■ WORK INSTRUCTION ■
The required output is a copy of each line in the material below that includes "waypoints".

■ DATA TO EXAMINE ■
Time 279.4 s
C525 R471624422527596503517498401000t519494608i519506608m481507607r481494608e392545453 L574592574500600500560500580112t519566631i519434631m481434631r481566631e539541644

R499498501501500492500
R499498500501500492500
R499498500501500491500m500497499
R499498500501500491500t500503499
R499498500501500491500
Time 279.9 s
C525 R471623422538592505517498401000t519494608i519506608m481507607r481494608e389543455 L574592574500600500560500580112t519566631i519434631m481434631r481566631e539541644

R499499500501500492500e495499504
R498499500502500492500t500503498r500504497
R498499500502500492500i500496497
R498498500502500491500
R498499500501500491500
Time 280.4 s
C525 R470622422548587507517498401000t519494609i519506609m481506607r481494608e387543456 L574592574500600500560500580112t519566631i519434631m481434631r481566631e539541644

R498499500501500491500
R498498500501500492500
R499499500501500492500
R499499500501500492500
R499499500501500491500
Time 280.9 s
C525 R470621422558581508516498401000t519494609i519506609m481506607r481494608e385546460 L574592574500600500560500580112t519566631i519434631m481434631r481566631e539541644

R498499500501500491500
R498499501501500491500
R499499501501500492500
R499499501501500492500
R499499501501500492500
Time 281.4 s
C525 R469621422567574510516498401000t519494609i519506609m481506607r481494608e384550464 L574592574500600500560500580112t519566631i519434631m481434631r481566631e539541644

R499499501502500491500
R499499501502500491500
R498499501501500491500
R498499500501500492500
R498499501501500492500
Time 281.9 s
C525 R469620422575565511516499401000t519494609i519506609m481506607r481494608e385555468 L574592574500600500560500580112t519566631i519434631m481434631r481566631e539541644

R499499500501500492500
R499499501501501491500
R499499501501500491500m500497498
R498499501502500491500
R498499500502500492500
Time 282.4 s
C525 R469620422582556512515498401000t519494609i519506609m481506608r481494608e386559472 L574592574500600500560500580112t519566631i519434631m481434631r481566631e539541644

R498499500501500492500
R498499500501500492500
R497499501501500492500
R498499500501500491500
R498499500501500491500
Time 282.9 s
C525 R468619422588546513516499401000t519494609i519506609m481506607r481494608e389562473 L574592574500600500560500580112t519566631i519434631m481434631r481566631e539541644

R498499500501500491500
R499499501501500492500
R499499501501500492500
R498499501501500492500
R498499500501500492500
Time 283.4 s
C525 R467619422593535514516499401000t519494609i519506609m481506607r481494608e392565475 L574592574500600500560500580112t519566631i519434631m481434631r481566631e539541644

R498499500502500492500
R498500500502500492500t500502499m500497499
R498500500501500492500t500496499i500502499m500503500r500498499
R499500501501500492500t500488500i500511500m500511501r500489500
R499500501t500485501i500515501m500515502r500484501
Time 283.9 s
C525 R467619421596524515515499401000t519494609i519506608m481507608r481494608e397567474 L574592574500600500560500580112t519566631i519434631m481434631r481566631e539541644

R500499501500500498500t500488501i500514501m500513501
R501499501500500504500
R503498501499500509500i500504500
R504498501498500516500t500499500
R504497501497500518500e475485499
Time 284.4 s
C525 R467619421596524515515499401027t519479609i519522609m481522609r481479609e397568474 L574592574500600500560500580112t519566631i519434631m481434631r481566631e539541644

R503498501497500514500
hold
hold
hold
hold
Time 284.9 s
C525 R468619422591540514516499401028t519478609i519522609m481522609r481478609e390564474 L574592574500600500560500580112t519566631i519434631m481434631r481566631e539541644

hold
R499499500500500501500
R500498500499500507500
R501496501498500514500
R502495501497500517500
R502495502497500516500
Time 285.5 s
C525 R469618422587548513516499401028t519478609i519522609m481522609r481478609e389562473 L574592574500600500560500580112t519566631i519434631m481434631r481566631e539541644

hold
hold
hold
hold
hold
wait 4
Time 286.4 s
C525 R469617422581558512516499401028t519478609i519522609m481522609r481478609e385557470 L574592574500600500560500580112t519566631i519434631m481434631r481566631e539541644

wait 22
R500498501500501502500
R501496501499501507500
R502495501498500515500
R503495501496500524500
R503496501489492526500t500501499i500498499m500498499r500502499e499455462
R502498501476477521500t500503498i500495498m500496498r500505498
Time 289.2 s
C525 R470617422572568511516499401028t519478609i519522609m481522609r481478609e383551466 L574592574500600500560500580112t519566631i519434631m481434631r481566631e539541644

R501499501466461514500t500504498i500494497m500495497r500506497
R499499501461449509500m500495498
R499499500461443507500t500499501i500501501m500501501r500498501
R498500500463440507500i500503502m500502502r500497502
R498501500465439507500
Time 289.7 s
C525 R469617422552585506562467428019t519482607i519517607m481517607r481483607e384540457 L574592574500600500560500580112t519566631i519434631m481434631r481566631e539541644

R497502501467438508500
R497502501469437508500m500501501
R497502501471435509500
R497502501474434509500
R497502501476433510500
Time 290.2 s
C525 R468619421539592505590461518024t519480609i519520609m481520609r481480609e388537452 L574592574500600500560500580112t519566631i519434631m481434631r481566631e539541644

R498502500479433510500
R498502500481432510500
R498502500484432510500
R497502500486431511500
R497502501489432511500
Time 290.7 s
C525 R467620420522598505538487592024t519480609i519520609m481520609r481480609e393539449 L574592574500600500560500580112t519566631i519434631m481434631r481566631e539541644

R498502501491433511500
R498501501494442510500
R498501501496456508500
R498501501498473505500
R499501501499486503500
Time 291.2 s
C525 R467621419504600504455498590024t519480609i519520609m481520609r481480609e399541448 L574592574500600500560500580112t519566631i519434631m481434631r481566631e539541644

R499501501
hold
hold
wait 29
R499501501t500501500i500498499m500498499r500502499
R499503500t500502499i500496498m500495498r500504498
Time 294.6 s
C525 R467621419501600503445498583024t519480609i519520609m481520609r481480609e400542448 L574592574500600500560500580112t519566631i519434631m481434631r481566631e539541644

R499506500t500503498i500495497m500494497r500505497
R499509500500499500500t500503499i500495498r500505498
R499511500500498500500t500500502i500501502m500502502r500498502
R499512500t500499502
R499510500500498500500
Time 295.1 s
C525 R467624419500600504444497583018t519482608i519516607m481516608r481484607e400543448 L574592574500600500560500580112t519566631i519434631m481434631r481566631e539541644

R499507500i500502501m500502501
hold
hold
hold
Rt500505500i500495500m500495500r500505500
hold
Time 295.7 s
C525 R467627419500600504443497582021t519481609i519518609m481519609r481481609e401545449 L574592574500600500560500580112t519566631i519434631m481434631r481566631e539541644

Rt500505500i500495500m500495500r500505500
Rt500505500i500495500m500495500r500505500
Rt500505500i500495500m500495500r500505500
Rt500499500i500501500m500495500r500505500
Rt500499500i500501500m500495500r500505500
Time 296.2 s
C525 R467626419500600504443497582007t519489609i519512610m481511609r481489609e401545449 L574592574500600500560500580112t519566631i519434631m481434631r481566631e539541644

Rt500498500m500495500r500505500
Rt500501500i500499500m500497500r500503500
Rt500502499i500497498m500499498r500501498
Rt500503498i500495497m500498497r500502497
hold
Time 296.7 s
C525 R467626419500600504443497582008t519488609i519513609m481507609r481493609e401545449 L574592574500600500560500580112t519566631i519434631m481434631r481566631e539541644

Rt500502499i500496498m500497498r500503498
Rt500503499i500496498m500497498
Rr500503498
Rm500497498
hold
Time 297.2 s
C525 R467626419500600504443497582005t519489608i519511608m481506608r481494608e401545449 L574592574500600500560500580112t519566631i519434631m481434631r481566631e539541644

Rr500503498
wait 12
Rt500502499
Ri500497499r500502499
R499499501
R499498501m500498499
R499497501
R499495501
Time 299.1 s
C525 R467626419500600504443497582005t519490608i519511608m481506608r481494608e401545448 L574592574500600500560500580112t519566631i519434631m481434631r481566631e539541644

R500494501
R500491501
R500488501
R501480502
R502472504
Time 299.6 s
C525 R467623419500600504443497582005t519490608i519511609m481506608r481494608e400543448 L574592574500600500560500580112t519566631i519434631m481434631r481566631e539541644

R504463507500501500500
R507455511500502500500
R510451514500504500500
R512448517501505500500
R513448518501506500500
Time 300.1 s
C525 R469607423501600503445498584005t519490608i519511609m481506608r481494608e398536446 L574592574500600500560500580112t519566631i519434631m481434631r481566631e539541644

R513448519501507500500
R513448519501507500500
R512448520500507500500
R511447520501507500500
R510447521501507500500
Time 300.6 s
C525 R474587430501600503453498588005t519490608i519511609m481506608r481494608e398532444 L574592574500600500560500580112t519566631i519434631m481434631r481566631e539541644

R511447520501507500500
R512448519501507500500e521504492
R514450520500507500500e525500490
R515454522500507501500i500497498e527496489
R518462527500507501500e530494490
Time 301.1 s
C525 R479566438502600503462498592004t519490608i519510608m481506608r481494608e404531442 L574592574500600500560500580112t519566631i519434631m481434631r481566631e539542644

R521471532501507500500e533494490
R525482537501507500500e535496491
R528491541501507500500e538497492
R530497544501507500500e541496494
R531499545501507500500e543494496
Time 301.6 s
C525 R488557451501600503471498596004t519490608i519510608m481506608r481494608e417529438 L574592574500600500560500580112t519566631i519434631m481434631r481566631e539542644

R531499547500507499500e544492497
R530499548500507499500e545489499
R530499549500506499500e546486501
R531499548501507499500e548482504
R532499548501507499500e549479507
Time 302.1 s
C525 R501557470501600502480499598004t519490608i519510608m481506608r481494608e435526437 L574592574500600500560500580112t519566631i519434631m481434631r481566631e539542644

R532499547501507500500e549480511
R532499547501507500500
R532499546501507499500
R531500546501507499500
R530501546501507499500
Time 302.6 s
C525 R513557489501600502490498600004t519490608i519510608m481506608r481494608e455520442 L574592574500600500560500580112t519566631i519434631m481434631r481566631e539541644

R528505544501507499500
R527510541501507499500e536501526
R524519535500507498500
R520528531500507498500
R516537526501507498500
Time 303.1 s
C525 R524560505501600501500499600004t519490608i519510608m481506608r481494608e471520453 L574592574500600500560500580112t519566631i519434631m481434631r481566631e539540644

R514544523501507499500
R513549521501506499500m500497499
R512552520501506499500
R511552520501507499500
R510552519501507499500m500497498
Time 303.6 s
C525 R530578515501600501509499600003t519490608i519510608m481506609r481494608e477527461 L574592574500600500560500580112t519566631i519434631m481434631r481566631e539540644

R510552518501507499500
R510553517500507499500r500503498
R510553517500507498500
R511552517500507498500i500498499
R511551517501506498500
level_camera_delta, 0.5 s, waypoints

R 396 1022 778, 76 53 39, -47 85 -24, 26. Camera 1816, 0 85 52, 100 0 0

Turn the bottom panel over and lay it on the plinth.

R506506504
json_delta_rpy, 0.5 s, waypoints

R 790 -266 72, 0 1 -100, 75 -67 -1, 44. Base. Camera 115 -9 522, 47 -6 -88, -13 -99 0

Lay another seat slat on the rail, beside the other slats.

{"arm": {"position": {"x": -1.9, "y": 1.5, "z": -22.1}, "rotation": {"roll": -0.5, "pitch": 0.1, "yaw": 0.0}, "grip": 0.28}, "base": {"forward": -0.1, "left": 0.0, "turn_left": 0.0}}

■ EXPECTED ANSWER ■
level_camera_delta, 0.5 s, waypoints
json_delta_rpy, 0.5 s, waypoints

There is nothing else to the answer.